Волосы его поседели. Под глазами появились мешки, одутловатое лицо было покрыто пятнами, к тому же он поправился как минимум килограмм на двадцать.

- Джон, - произнёс он. - Какой сюрприз. Не знал, что ты в городе. Проходи же.

В квартире стоял невыносимый запах. Сначала Джон подумал, что это краска, но, оглядевшись, заметил, что недописанных картин гораздо меньше, чем пустых винных бутылок.

- Готовишься к выставке? - спросил Джон, глядя на одну из незаконченных работ.

- Нет, сейчас ничего, - ответил Робин. - Интерес, конечно, огромный, но конкретных предложений нет. Ты же знаешь лондонских арт-дилеров…

- Если честно, не знаю, - покачал головой Джон.

- Ну, надо быть либо модным, либо знаменитым. Тогда они ещё могут предложить тебе место в галерее. Ты знаешь, что Ван Гог при жизни не продал ни одной картины?

За ужином в ближайшем ресторане Джон узнал и о других тяготах жизни художника, а также мнение некоторых критиков о работах Робина. Он с радостью обнаружил, что брат не растерял своей самоуверенности и всё так же верил, что когда-нибудь станет знаменитым.

Во время ужина Робин не умолкал ни на минуту, и Джону удалось вставить слово, только когда они вернулись домой: он рассказал, что влюбился в девушку по имени Сьюзан и собирается жениться. Робин, разумеется, не поинтересовался его успехами в "Рейнолдс и К", где Джон теперь занимал должность помощника управляющего.

Перед отъездом на вокзал Джон оплатил счета Робина за продукты и оставил брату чек на сто фунтов, причём ни один из них не удосужился произнести слово "взаймы". Когда Джон садился в такси, Робин на прощание сказал:

- Я недавно представил две картины для летней выставки в Королевской Академии искусств. Уверен, комиссия их примет, и тогда ты должен приехать на открытие.

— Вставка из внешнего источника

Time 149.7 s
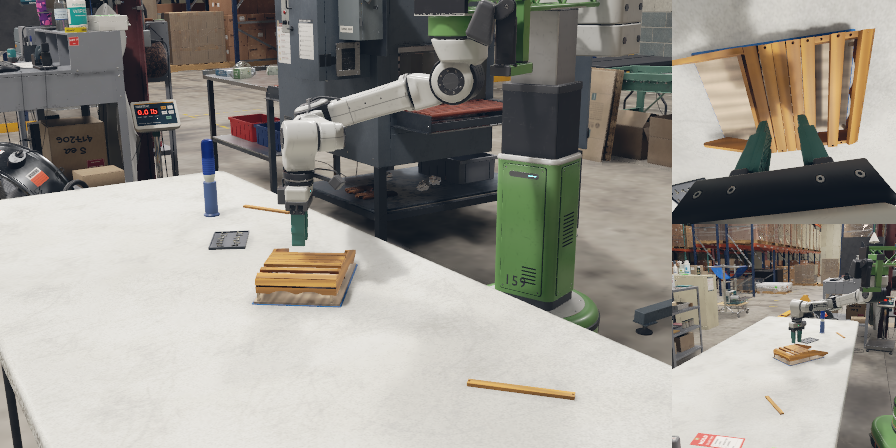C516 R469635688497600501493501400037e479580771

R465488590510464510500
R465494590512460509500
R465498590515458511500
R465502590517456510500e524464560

На вокзале Юстон Джон зашёл в магазин "Мингис" купить вечернюю газету и среди книг, продающихся по сниженной цене, заметил том под названием "Первая встреча с миром искусства - от Фра Анджелико до Пикассо". Когда поезд тронулся, он открыл первую страницу и очнулся уже в Бирмингеме, дойдя до Караваджо.

Он услышал стук в окно и увидел улыбающуюся Сьюзан.